Clyde Hill leaders are floating a major property tax hike this summer, telling residents the tiny Eastside city has to boost revenue or risk running out of cash. City officials say the proposal is aimed at keeping local policing, land use control, and contracted fire service intact as operating costs climb faster than the revenue the city is allowed to collect. Without new money coming in, they warn, Clyde Hill's operating reserves could be depleted by 2030.
Council lays out the timeline
According to the City of Clyde Hill, the council is set to consider authorizing a ballot measure at its July 14 meeting and has extended the deadline for Pro and Con committee applications to July 8. A resident-led Financial Sustainability Task Force has recommended moving ahead with a levy lid lift to maintain current service levels and local control. If the council advances the idea, voters would decide this November whether to raise the city’s portion of the property tax.
Task force: a structural shortfall and two levers
City presentations and task force materials describe a structural budget gap built into the system. Costs rise faster than the 1% annual limit on regular levy growth, which leaves the city pinched even without big new programs. The city’s open house slides and financial planning documents show a projected funding gap of roughly $665,000 by 2030 and lay out two main levers to close it: creating a new stormwater utility to move certain expenses off the general fund, and asking voters to approve a levy lid lift. The same materials estimate that the average household impact of the combined package would land at roughly $600 to $1,000 per year, depending on the final mix of fees and taxes.
The levy on the table
The measure under discussion would raise Clyde Hill’s levy rate to $0.50 per $1,000 of assessed value, roughly a 69% jump from the current municipal rate, and would be the largest local property tax increase the city has debated in decades, according to The Urbanist. Council materials present the hike as a way to protect the city’s independent police force and its existing fire and EMS contract. Task force member Wayne Burns told council members that, without action, Clyde Hill “was going to go bankrupt or it was going to get absorbed by another city,” according to the same reporting.
Why this came to a head
State housing reforms passed in 2023 require many cities to allow middle housing types such as duplexes, and the Department of Commerce published a model ordinance to help local governments implement those mandates. The middle housing law and other unfunded state requirements are cited in the city’s financial planning as a driver of consultant and compliance costs. City planning and finance documents note that choosing to build a local framework instead of adopting the Commerce model has increased staff and consultant workload, and the bill for that extra work has added to Clyde Hill's budget pressure.

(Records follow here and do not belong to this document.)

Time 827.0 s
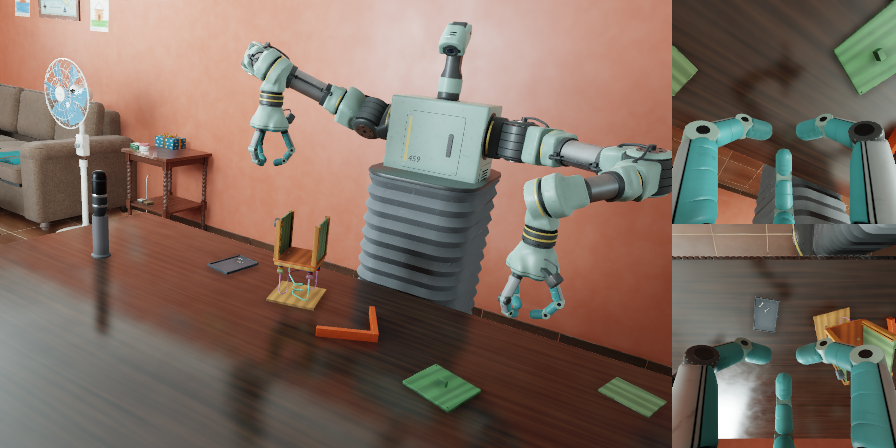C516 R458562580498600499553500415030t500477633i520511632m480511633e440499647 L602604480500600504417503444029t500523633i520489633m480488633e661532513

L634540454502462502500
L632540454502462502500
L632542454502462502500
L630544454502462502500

Legal and political stakes
The revenue push is unfolding while Clyde Hill also faces a legal appeal over its growth framework from the land use group Futurewise, a challenge that could complicate planning and compliance efforts. Local leaders have even floated other late stage options, including at one point withdrawing from the King County Library System, as ways to shift the tax burden, a tactic small neighboring towns have used before.
What comes next
If the council votes on July 14 to place the measure on the November ballot, the city will appoint Pro and Con committees and begin enrollment and outreach ahead of the county’s filing deadlines. The city’s levy planning materials also lay out the filing and election calendar for a November 2026 measure. Residents who want to serve on the Pro or Con committees must submit applications to the city clerk by 4 p.m. on Wednesday, July 8, according to the city notice, and the council is expected to select committee members at the July 14 meeting.
Bottom line for residents
The question in front of Clyde Hill voters is being framed as a tradeoff between decades of relatively low local taxes and keeping a small city’s services and autonomy intact. The council and task force say the levy would preserve the status quo for police, fire, and local control. Opponents will likely push for deeper cuts or service consolidation instead. The next two weeks of council meetings and committee appointments will shape the exact language that voters see on the November ballot.